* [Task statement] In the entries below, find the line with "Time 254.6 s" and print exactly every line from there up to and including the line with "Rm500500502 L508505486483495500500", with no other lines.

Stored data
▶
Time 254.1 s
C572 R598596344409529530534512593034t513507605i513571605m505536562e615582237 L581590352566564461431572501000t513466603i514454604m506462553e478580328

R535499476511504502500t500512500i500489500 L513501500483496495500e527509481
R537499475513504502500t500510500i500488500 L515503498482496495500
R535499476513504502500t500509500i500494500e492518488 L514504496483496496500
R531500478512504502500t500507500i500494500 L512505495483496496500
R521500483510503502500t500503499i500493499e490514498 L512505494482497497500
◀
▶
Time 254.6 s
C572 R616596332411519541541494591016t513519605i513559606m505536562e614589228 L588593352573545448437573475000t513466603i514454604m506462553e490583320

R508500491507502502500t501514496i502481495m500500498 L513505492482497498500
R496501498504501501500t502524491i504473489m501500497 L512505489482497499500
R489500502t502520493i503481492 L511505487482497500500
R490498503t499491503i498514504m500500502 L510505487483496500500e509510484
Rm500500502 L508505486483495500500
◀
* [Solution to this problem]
Time 254.6 s
C572 R616596332411519541541494591016t513519605i513559606m505536562e614589228 L588593352573545448437573475000t513466603i514454604m506462553e490583320

R508500491507502502500t501514496i502481495m500500498 L513505492482497498500
R496501498504501501500t502524491i504473489m501500497 L512505489482497499500
R489500502t502520493i503481492 L511505487482497500500
R490498503t499491503i498514504m500500502 L510505487483496500500e509510484
Rm500500502 L508505486483495500500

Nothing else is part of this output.